Blog Editor’s Note: Authentication is a real and important issue, whether its something we hear on the news or PNT information. In a world where purported data is ubiquitous, how do we know what is real. The United States Air Force vouches for the quality of the signals leaving GPS satellites, but there are over 12,000 miles between the satellite and most receivers and, as Juda Levine from NIST tells us “anything can happen.” This article from a EUROCONTROL official is an interesting discussion. It is important to note, though, that authentication of GNSS signals is possible, as long as we are willing to “think outside the GNSS box.” See this 2017 presentation to the US National PNT Advisory Board.

GNSS Spoofing and Aviation: An Evolving Relationship

One of the great engineering successes of the International Civil Aviation Organization (ICAO) and its expert panels is the standardization of globally harmonized Communication, Navigation and Surveillance (CNS) systems. These standards, sometimes supported by more detailed industry standards, provide safe and interoperable services between aircraft and the ground and space systems supporting them. A key safety ingredient of these standards is that they are completely open, such that manufacturers know how to build their systems in a way that performance is uniform everywhere they are implemented around the globe. It is a considerable challenge, however, to keep an overview of all the aspects — knowing for instance that open standards means anyone wanting to spoof these systems can obtain corresponding standards and exploit vulnerabilities — and focus mitigation efforts on the most relevant weaknesses. Hopefully, we will be able to remain a step ahead of the evolving security threat in all these areas.

While in many cases, safety and security mechanisms are very similar, here they diverge completely: open standards mean that anyone who wants to fool or fake these systems can look up the corresponding standards to build capabilities which exploit every vulnerability. Of course, ICAO has recognized this issue, and security has risen to the top of the agenda (, Additional Resources). In Europe, the issue is acknowledged in the recently published Radio Navigation Plan and worked on by EUROCONTROL, EASA and others.

The first ICAO Annex 10, Volume 1 standards incorporating GNSS appeared with its Amendment 76 in 2001 (Additional Resources).

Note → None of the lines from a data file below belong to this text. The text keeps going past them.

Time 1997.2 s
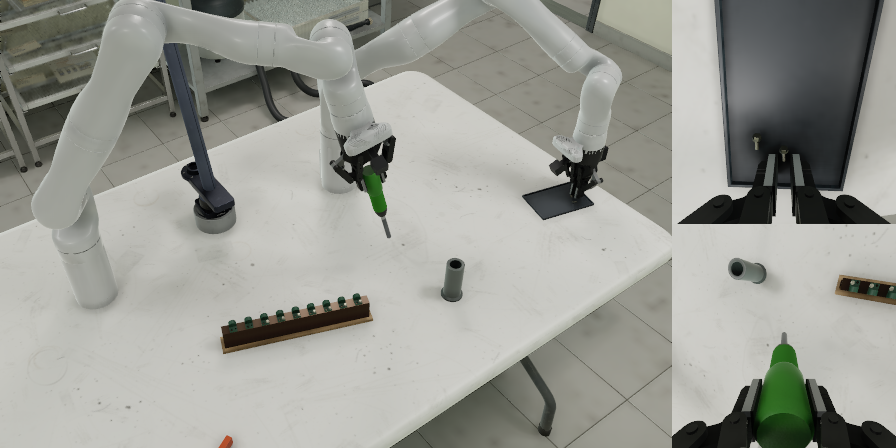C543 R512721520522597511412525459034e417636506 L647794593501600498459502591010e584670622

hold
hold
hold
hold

Only 17 years later, GPS L1 avionics (with some form of augmentation to meet aviation performance requirements) have become standard equipment for almost all passenger-carrying flights. Meanwhile, ICAO is busy preparing for the next generation of GNSS standards with dual-frequency and multi-constellation (DFMC) capabilities. Similar to the consumer world, but at a much slower pace due to the safety critical and certified environment, GNSS is making its way into numerous ground and aircraft systems to support a diverse range of applications. 

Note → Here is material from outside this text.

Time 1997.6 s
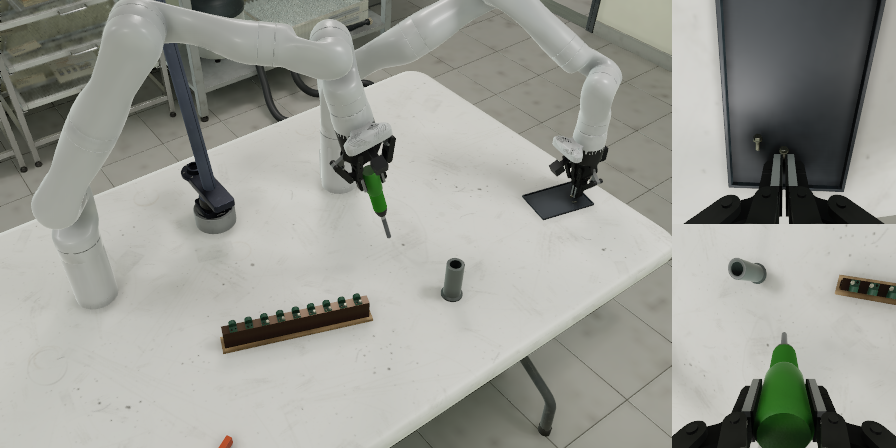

For a variety of reasons, which include security concerns, the notion of sole-means GNSS discussed over a decade ago (GNSS Sole Service Feasibility Study, Additional Resources) to support seamless GNSS operations has been abandoned. Given that GNSS is not aviation-specific, but a shared system not under direct aviation control, ICAO and its member States recognize that alternative CNS capabilities will remain necessary. The 12th Air Navigation Conference tasked ICAO to investigate the “need for and feasibility of” an Alternate Positioning, Navigation and Timing (A-PNT) system (Additional Resources). The preliminary conclusion is that while GNSS is evolving from a supplemental means to a primary means, the terrestrial navigation aids (ILS, VOR, DME) will evolve from their conventional, primary role to what some call a “Minimum Operational Network” to help ensure safety and continuity of operation in cases of GNSS outages.